Mais bon, il ne fallait pas non plus abuser : faire une filière littéraire…. Jamais ! Et puis quoi encore, moi j’aime le concret : les équations avec des chiffres et des lettres, les calculs d’énergie nécessaire pour monter trois étages et arriver à l’heure en cours. Alors pas question de faire une classe L. Non, moi je prends S. Et puis comme je suis plutôt bonne élève (et complétement masochiste) j’enchaine avec une prépa scientifique suivit d’une école d’ingé généraliste (Centrale Nantes). Alors là, mes profs d’Abibac m’ont regardée et se sont surement dit que je ne me servirais jamais de mon diplôme d’Abibac. Quel gâchis franchement ! Tant d’heures passées à faire ses dissertations d’histoire, à lire des discours de politiciens français… en allemand. Mais aujourd’hui je vais les rassurer. Les écoles d’ingénieur françaises ont ajouté une condition à l’obtention du diplôme d’ingénieur : un séjour à l’étranger ! J’ai bien sûr continué sur la lancée de l’Abibac et je suis partie faire un master dans l’université RWTH à Aix la Chapelle.

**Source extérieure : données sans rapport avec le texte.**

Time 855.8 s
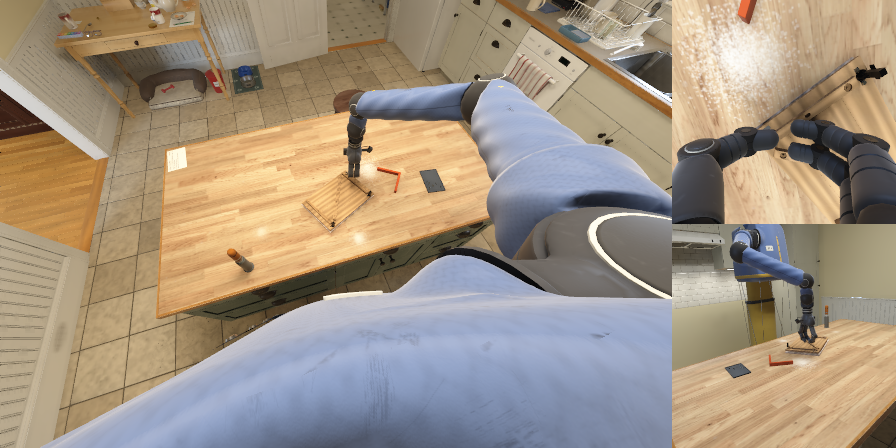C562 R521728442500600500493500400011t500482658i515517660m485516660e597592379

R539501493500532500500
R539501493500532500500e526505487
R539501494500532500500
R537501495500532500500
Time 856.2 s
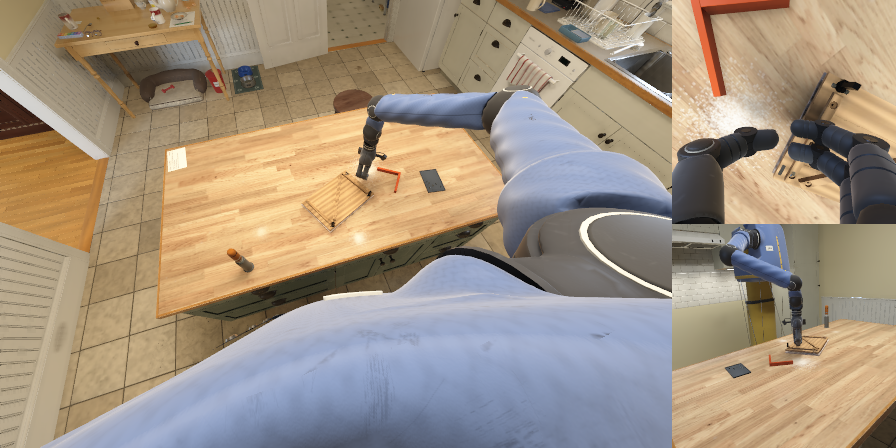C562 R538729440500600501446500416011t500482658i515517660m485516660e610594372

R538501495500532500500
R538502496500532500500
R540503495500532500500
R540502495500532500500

Me voici donc arrivée en Allemagne, dans une université avec plus de 30000 étudiants, moi qui viens d’une école d’ingé de 1000 étudiants, je ne vous raconte pas le dépaysement. Un campus divisé en 4, qui se déploie sur toute la ville de Aachen, 60 instituts, et en plus ils ne parlent pas français pour la plupart. Franchement dans la capitale de Charlemagne faut le faire, non ?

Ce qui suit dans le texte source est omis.